Abstract:
Even with extensive retention research dating from the 1960s, community colleges still struggle to identify the reasons why students do not return to college. Data mining has allowed these retention models to evolve to identify new patterns among student populations and variables. The purpose of this study was to create a predictive model for student retention using background, academic, and financial factors serving as a guide for other community colleges to use when investigating institutional retention. Four different data mining models (neural networks, random forest trees, support vector machines, and logistic regression) identified significant factors for retention. The models were compared to identify if one outperformed the others on five different evaluation metrics.
The number of credit hours was consistently the most important variable in retention.

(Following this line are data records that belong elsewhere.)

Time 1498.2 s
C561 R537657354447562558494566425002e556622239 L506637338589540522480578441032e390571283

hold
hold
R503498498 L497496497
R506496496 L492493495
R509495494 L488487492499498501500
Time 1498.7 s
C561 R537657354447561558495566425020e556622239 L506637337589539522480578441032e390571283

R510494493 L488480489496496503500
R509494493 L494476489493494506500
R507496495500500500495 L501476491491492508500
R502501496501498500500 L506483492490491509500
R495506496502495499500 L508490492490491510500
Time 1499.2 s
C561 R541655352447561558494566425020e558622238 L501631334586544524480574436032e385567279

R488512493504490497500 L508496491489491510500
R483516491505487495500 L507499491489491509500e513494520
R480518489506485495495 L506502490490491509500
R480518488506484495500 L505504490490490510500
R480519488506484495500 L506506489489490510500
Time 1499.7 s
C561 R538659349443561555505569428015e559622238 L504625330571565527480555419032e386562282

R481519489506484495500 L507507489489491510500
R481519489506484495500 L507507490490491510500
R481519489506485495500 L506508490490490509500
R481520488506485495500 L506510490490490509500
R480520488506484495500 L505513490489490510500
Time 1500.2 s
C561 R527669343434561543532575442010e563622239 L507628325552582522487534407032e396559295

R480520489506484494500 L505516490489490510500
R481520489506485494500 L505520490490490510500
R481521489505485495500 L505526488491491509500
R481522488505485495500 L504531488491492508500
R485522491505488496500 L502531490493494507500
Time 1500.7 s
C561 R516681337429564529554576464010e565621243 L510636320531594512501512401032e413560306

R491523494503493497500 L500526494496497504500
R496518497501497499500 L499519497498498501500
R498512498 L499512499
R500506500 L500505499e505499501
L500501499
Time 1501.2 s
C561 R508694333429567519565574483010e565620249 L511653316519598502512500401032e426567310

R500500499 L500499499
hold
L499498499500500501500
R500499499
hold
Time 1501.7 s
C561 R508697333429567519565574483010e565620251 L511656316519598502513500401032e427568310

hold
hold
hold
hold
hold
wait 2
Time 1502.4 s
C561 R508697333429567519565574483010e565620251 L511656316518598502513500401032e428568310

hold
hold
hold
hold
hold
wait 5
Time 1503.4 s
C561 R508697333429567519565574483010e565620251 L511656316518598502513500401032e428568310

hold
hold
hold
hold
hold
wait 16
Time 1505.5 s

In addition, the interactions between the number of credit hours, GPA, and financial aid variables were significant in student retention in their first year. The interaction between GPA, financial aid variables, and the number of remedial hours was also crucial for the first-year retention. There were no consistent variables among the retention models that can predict students' nonretention in the first year of their college career. Many background predictors (age, gender, race, or ethnicity) were not significant in predicting retained or nonretained students. The comparison of the retention models found the random forest model had the best performance for accurately classifying the nonretained and retained students overall and the retained students individually.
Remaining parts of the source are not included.